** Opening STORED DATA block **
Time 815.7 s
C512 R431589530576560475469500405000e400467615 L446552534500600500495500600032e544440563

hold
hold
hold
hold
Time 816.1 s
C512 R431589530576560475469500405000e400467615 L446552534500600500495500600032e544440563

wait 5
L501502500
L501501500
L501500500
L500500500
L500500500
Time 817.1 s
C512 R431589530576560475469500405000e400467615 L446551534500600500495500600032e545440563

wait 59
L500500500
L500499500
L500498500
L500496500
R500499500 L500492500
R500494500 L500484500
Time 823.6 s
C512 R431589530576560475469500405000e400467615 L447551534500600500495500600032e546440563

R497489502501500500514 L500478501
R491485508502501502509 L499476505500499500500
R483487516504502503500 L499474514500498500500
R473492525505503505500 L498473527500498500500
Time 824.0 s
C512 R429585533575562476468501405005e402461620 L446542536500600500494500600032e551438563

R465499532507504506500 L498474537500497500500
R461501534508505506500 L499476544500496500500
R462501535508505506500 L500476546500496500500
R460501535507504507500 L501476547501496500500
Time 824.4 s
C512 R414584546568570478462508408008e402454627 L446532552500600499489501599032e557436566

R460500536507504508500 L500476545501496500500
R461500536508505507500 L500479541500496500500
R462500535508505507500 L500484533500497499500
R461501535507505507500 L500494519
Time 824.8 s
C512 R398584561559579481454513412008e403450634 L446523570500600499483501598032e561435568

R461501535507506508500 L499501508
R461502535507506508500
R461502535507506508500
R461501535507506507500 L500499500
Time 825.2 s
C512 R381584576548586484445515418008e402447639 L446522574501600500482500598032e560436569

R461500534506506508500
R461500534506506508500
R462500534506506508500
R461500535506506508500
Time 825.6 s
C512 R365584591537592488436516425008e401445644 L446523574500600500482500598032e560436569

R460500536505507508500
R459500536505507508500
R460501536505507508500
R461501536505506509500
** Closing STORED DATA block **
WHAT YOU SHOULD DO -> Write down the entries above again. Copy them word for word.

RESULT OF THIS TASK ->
Time 815.7 s
C512 R431589530576560475469500405000e400467615 L446552534500600500495500600032e544440563

hold
hold
hold
hold
Time 816.1 s
C512 R431589530576560475469500405000e400467615 L446552534500600500495500600032e544440563

wait 5
L501502500
L501501500
L501500500
L500500500
L500500500
Time 817.1 s
C512 R431589530576560475469500405000e400467615 L446551534500600500495500600032e545440563

wait 59
L500500500
L500499500
L500498500
L500496500
R500499500 L500492500
R500494500 L500484500
Time 823.6 s
C512 R431589530576560475469500405000e400467615 L447551534500600500495500600032e546440563

R497489502501500500514 L500478501
R491485508502501502509 L499476505500499500500
R483487516504502503500 L499474514500498500500
R473492525505503505500 L498473527500498500500
Time 824.0 s
C512 R429585533575562476468501405005e402461620 L446542536500600500494500600032e551438563

R465499532507504506500 L498474537500497500500
R461501534508505506500 L499476544500496500500
R462501535508505506500 L500476546500496500500
R460501535507504507500 L501476547501496500500
Time 824.4 s
C512 R414584546568570478462508408008e402454627 L446532552500600499489501599032e557436566

R460500536507504508500 L500476545501496500500
R461500536508505507500 L500479541500496500500
R462500535508505507500 L500484533500497499500
R461501535507505507500 L500494519
Time 824.8 s
C512 R398584561559579481454513412008e403450634 L446523570500600499483501598032e561435568

R461501535507506508500 L499501508
R461502535507506508500
R461502535507506508500
R461501535507506507500 L500499500
Time 825.2 s
C512 R381584576548586484445515418008e402447639 L446522574501600500482500598032e560436569

R461500534506506508500
R461500534506506508500
R462500534506506508500
R461500535506506508500
Time 825.6 s
C512 R365584591537592488436516425008e401445644 L446523574500600500482500598032e560436569

R460500536505507508500
R459500536505507508500
R460501536505507508500
R461501536505506509500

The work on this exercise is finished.